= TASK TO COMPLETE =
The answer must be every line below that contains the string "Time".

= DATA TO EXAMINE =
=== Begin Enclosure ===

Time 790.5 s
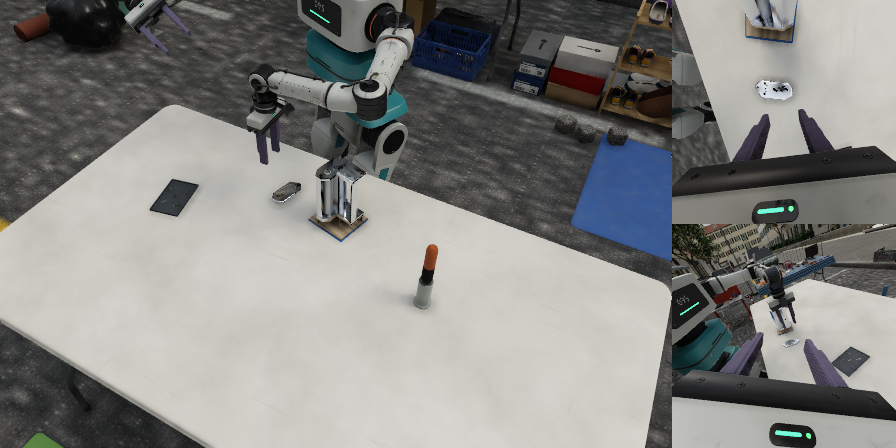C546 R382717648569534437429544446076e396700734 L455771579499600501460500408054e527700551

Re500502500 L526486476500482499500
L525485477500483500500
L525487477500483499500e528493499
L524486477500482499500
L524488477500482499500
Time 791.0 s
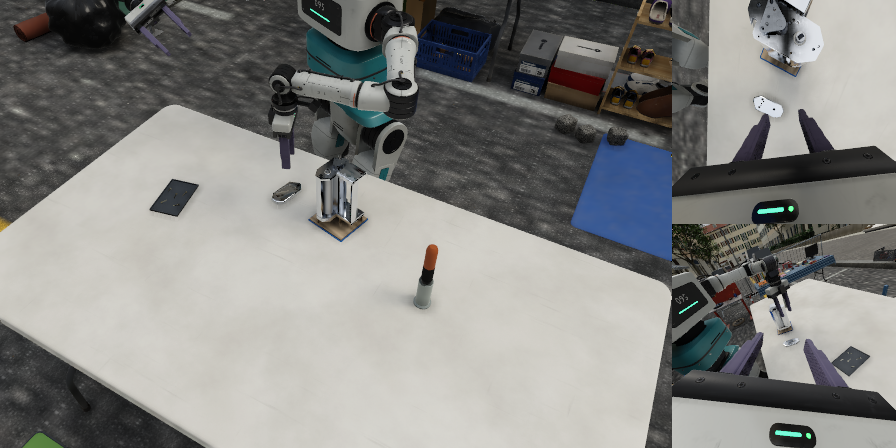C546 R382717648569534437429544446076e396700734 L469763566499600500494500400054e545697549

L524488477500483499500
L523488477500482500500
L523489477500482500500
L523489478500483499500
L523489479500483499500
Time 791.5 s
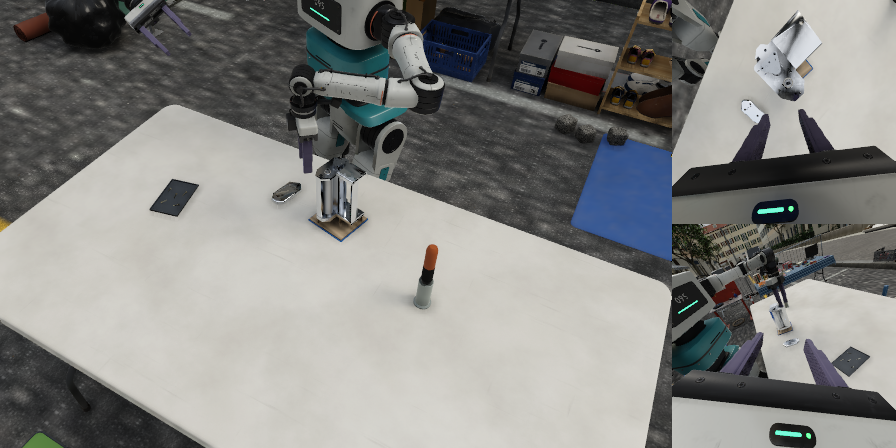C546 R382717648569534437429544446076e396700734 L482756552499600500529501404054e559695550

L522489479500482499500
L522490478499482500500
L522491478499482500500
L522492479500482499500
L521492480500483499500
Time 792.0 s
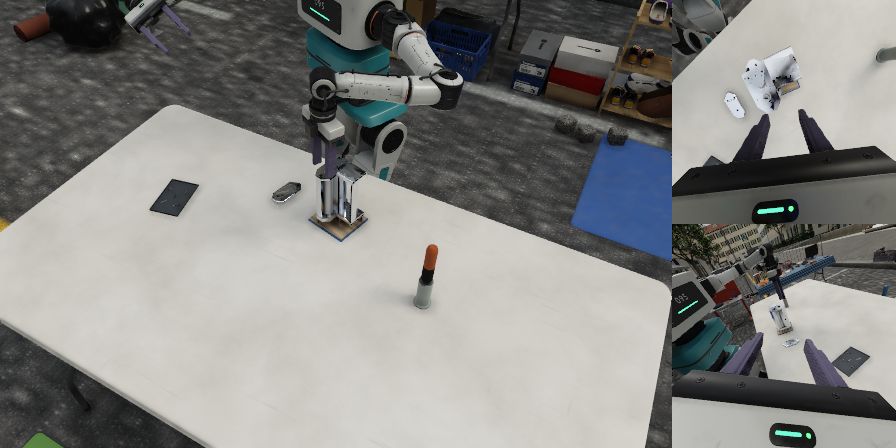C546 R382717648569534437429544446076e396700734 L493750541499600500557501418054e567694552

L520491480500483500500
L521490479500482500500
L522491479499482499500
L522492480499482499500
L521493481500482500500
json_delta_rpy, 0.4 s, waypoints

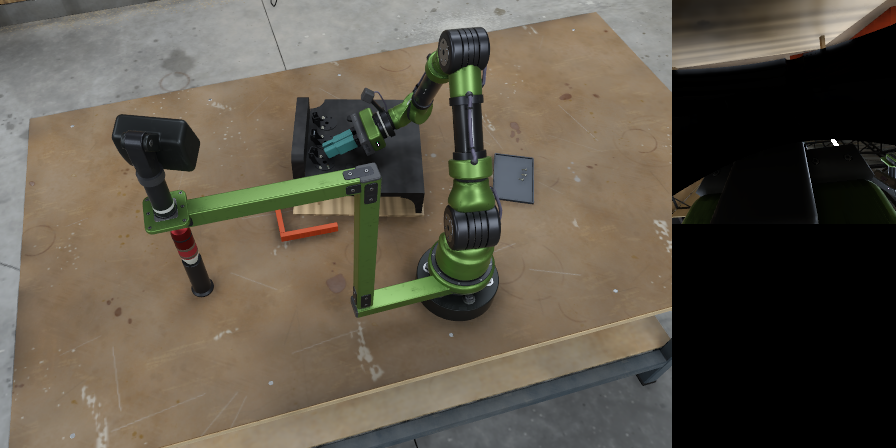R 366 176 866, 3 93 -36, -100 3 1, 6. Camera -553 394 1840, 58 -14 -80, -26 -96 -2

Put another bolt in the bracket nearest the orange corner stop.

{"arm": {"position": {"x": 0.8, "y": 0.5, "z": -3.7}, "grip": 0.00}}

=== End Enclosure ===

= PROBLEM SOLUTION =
Time 790.5 s
Time 791.0 s
Time 791.5 s
Time 792.0 s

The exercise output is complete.